Are the lenders at fault?
Sure, just like with anything… there are some bad apples in the basket when it comes to lenders. A very minute (I mean very very small percentage) of mortgage brokers/loan officers out there truly knowingly “forced” people into loans that they knew would fail. Pick any industry and you will find the small percentage of dishonest people who will do anything to make a buck at someones expense.
But… I don’t think we can place the entire blame on the lenders for the recent rash of foreclosures. What is a lenders job?? To get the client a loan… right? Honest lenders will guide their clients toward loans that fit the clients goals and needs. Whether it’s a 30 YR fixed mortgage or 3 YR ARM, these loans have their place in the market and fill a purpose. For some, a 3 YR ARM is the smartest loan possible because it helps them reach their goals.
For instance, I have a buddy who just moved to town (I’m in Portland, Oregon) and didn’t want to rent. He wanted a condo and knew that he would only be in that condo for 2 years max. His mortgage broker tried to sell him a conservative 30 YR fixed mortgage because “that was the best option”. Back then… the going rate for a 30 YR fixed for my buddy was 6.25% (95% LTV). He seemed happy with that rate… until I explained it to him. “Why do you need a 30 YR fixed loan when you KNOW you will only be in the place for 2 years max??”
To make a long story short… he ended up getting a 3 YR ARM (the “so-called” scary loans) and an interest rate of about 5.875%. He’s saving some money every month with an ARM that perfectly fits his goals. His mortgage broker was actually putting him in a “bad loan” originally by guiding him toward the 30 YR fixed. If my buddy wouldn’t have educated himself on the subject of loans… he would have made a bad decision and gone with the advice of the broker.

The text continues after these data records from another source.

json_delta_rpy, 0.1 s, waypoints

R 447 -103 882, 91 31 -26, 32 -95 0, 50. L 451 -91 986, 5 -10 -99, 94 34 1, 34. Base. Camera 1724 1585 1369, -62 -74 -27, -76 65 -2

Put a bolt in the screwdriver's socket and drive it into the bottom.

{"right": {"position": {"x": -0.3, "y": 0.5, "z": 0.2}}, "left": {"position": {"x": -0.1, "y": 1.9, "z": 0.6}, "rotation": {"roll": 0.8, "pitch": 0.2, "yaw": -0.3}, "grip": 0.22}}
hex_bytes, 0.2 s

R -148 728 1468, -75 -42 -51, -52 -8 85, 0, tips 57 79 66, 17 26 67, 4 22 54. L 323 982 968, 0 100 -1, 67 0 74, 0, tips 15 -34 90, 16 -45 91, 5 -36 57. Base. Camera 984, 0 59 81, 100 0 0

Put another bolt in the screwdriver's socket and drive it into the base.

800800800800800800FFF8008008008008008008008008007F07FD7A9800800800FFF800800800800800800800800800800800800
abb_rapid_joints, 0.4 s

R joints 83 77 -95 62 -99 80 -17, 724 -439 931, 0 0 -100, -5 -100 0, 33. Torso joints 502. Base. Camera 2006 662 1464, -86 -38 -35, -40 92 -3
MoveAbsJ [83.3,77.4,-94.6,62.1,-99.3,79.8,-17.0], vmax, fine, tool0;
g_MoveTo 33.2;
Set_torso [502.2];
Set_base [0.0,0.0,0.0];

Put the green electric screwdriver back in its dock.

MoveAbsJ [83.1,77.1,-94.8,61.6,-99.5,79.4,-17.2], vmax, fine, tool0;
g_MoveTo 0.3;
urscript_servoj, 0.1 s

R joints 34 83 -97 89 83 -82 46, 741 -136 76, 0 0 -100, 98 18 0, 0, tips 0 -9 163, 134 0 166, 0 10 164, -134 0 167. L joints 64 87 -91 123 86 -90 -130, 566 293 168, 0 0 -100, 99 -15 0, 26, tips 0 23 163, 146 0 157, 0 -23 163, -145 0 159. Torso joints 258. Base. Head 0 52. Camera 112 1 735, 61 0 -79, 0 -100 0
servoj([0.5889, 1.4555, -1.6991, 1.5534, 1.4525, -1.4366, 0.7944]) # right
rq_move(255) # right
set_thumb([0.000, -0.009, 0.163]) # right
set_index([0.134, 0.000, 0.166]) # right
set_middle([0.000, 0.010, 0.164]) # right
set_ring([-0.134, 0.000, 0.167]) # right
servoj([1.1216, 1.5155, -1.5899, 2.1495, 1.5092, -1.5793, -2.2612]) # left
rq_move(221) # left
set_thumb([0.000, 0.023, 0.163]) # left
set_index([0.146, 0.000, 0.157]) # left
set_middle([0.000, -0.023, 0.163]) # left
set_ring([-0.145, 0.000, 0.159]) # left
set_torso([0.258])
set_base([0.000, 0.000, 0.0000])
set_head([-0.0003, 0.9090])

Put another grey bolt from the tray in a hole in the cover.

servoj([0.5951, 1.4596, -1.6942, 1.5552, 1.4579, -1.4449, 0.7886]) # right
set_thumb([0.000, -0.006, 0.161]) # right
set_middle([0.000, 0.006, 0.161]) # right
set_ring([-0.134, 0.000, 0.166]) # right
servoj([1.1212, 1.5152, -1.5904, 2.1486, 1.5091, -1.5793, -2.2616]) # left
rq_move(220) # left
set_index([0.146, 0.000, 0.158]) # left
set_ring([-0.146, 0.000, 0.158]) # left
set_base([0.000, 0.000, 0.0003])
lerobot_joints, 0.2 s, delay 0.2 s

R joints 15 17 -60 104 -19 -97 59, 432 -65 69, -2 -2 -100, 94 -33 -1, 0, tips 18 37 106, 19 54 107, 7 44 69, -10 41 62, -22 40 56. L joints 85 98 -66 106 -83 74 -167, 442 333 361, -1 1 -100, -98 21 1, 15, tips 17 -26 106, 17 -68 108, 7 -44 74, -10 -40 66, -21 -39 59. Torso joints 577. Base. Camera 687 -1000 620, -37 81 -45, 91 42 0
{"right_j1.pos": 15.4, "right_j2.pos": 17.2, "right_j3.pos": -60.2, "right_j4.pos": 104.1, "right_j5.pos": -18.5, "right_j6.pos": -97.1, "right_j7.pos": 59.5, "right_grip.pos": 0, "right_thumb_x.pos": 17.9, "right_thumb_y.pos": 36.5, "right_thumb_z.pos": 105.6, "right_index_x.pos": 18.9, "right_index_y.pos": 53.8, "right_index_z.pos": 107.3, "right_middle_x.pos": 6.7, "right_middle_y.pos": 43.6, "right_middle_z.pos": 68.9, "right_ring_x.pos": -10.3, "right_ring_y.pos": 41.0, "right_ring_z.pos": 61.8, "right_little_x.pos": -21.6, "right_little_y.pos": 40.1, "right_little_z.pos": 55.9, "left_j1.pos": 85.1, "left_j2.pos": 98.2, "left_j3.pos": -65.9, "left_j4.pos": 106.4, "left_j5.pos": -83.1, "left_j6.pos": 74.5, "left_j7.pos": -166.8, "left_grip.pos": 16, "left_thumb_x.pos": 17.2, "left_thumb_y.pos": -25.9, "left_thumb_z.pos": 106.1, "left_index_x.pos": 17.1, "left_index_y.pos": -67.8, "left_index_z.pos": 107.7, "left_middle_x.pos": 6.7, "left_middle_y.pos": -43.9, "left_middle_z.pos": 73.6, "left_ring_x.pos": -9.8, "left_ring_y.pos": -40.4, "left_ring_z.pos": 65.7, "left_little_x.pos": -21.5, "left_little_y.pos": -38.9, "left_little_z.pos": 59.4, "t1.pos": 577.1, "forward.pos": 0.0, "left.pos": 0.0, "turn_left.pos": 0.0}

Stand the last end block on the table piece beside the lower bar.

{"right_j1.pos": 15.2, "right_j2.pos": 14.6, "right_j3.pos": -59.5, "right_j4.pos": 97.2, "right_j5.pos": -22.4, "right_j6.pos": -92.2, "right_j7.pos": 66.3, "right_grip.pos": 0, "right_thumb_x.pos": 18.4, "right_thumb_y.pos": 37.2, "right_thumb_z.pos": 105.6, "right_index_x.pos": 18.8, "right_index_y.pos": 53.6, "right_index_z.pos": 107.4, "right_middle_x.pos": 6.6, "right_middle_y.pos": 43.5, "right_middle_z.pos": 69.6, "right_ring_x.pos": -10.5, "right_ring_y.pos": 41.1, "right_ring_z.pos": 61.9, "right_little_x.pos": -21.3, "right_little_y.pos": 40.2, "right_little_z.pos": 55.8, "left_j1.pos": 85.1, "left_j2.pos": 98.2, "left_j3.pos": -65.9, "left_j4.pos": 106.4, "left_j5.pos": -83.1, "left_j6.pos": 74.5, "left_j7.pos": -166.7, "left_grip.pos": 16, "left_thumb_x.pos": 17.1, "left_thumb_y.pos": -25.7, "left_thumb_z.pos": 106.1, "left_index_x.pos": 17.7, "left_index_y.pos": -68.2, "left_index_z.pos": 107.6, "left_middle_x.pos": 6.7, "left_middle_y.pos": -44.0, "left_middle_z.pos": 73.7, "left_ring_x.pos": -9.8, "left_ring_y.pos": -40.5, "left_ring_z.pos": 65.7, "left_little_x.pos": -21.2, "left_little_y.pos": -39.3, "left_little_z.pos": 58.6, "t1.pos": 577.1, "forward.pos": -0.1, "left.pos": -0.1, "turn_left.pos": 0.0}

So… lets turn the tables. What if my buddy had bad credit and really didn’t know how long he was going to stay in the condo. The broker tried to qualify him for the safe 30 YR fixed… but…. DARN! he couldn’t quite qualify him for enough to buy the house going full document. Broker surveys the options and sees that he can qualify him for a 5 YR ARM because the payments are a bit smaller.
Now, this is where the fault comes in. Who’s responsibility is it ultimately to make the fully informed decision on what to do? Is it the brokers? Of course not… it’s my buddies responsibility to survey the situation, carefully read the papers he signs, and use his own noggin to make a decision. I can bet you, no broker anywhere put a gun to anyone’s head to go through with a certain loan. It is always the consumers responsibility to do their own research and make their own informed decision. If the consumer goes through the process, does their research, and reads the paperwork that they are signing… it is their neck on the line… not the brokers.
Is it the borrowers fault?
After that rant above you are probably thinking that I will say it is the borrowers fault for all of these foreclosures. Well… I will say that the ultimate reason for these foreclosures lies in the borrowers lap… but it is the responsibility for an honest mortgage broker to protect their clients from making stupid decisions.
Here is what is responsibile for the majority of foreclosures today. (I say majority because there is always the people who truly did what they were supposed to do but hit hard times)
- The consumers addiction to credit and buying above their means.
- Ignorance on the part of the consumer and a lack of educating themselves on homeloans.
- The massive influx of inexperienced investors (i.e. Casey Serin) driving prices up and having lackluster exit strategies.
- The refinance boom in ’03 – ’05 which brought in a bunch of green mortgage brokers who didn’t know finance. Refinances started to slow… so they shifted to purchases which they had no or very little experience in…. resulting in guiding clients toward risky loans.
- The consumers handing over the responsibility of making the biggest purchase decisoin in their lives to someone they barely know.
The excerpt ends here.